14 September 2012
A company has sold agricultural land. Being an agricultural land, no capital gain would be levied. But is MAT u/s 115JB applicable on the same or not?
14 September 2012
Hey as per my view U/s 54 B It will be allowed to only Individual & HUF not to Co. , so in which Section u r Claiming that co.have no Capital Gain ????
14 September 2012
Mr. Ankur & Mr. Pankaj, Under the provisions contained in the Income-tax Act 1961, capital gains tax is payable whenever profit is derived on selling a capital asset. However, agricultural land in India under certain facts and circumstances is not treated as capital asset as per the definition contained in section 2(14) of the Income-tax Act 1961.
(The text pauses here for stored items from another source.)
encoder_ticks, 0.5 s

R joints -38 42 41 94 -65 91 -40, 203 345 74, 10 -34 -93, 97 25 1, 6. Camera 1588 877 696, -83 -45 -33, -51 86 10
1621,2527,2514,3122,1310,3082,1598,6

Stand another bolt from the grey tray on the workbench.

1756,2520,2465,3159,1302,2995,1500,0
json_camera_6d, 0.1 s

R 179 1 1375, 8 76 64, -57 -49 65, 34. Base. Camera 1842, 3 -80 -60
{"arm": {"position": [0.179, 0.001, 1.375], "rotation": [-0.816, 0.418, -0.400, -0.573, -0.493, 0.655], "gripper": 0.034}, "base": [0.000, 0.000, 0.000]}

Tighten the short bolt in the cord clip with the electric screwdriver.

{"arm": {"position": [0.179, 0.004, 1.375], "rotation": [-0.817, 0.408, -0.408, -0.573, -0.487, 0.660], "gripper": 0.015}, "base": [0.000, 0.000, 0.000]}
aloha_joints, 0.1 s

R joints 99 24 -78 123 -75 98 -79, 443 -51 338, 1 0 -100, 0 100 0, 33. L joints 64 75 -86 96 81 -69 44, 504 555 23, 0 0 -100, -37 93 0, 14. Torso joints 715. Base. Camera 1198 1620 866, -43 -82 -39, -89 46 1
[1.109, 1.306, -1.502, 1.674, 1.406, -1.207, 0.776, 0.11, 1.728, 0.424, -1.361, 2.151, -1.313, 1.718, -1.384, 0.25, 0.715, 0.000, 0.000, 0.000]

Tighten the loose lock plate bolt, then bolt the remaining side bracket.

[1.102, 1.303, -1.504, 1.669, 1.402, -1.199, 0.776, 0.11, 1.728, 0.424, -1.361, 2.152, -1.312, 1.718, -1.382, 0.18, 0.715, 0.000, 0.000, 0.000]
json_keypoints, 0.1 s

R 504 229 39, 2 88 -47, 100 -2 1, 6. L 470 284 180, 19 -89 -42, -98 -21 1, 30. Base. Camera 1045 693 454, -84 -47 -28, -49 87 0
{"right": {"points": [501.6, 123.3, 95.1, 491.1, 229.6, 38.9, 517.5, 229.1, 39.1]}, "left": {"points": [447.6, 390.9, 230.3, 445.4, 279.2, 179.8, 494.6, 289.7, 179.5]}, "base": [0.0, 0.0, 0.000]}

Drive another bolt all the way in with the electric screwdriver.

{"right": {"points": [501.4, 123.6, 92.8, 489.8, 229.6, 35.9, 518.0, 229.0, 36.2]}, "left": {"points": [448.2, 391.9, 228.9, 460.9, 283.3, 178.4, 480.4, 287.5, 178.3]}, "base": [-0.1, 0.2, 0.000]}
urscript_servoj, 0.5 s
The simple theme is if an item which is sold is not considered as a capital asset. In that situation any gain arising therefrom will not be subjected to income-tax.
15 September 2012
Swasti.....pls clarify if I am wrong if I say that agriculture land is treated as a capital asset in the hand of a co. and therefore its sale its taxable in hands of co.
17 September 2012
Mr. Pankaj .... As per definition given in Sec 2(14)(iii), agricultural land in India is not a capital asset for an assessee. Now assessee covers both individual as well as company. So as per my understanding, it is not a capital asset in the hands of a company engaged in agricultural activities only. If there is any other provision, please let me know.
19 September 2012
But my query on the matter has been perhaps subsided - Is there MAT liability on Agricultural land sold by a private limited company? Could anybody please clarify this?
23 July 2025
The issue you are raising is whether **Minimum Alternate Tax (MAT)** under **Section 115JB** of the Income Tax Act applies to income from the sale of **agricultural land** by a **private limited company**.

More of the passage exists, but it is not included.